It turns out that “May you live in interesting times” was probably not an ancient Chinese curse, but I mutter it to myself anyway, because, hey, are these interesting times or what? In between muttering, I have turned to AudioFile’s selection of the best histories and biographies of the year. They offer perspective, inspiration, and occasional comfort. I figure that folks have already lived what’s described in the books, so today has got to be manageable.
Take BARRACOON, Zora Neale Hurston’s astonishing rendition of the life and words of Cudjo Lewis, the last surviving person to have been taken from Africa, brought to the United States as a slave, and then freed. Robin Miles’s Earphones Award performance is no less astonishing, for Lewis’s dialect can be challenging. Yet, because of Miles’s reading, its unique beauty flows straight into the heart. May such times never return. May this book about an indomitable survivor touch us all.
ELIZA HAMILTON surprised me. Who knew that the wife and widow of the man on the ten-dollar bill was so indomitable? The mother of eight lived for 50 years after her husband’s fatal duel and accomplished much with wit and smarts, and a lot more self-control than her errant husband. Hooray for Revolutionary War women! And for this Earphones Award-winning performance by January LaVoy, whose sensitivity helps turn this biography into the audio version of a page-turner. Discover more to love about this moving audiobook in January LaVoy’s interview on our podcast.
I found Mister Rogers’ Neighborhood at the advanced age of twelve. So, the first time I saw the sweater- and shoe-changing routine, I thought it was dorky. But my younger brother loved him, and watching with Hilary, I was soon hooked. LeVar Burton’s Earphones Award performance of the new Rogers biography, THE GOOD NEIGHBOR, blends the warm embrace of the show with Rogers’s moral but not moralistic wisdom. Much needed lessons and kindness abound in the neighborhood. LeVar shared with listeners more about recording this audiobook, and his history as an actor, in our podcast interview with him earlier this fall.

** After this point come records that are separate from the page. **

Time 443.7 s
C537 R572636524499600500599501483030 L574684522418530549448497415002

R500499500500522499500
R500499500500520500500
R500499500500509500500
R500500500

Now a bad memory — Bobby Kennedy sprawled and dying in Los Angeles, his last words, “Everything’s going to be okay.” Well it wasn’t. But fifty years after that awful day, we’ve been given the gift of revisiting his soaring, hard-hitting oratory. RFK: His Words for Our Times is a marvelous collection of Kennedy’s speeches with commentary by public figures and historians. James Lurie reads the insightful narrative and Jim Meskimen channels his inner Kennedy to deliver the speeches. Together, their narration received an Earphones Award. All of it stirs the blood and somehow comforts the heart.
Jon Meacham’s THE SOUL OF AMERICA reminds us that we have been through many dark times in America, such as Kennedy’s untimely death, and many interesting times, such as today. Take hope in the knowledge that we have survived. Meacham himself reads the lucid introduction to his compelling examination of our national moral crises and triumphs and then seamlessly hands off to Fred Saunders for a terrific narration. This is an audiobook to consider deeply. And then model on RFK. Open your heart, be kind, and be brave. Be the change-maker.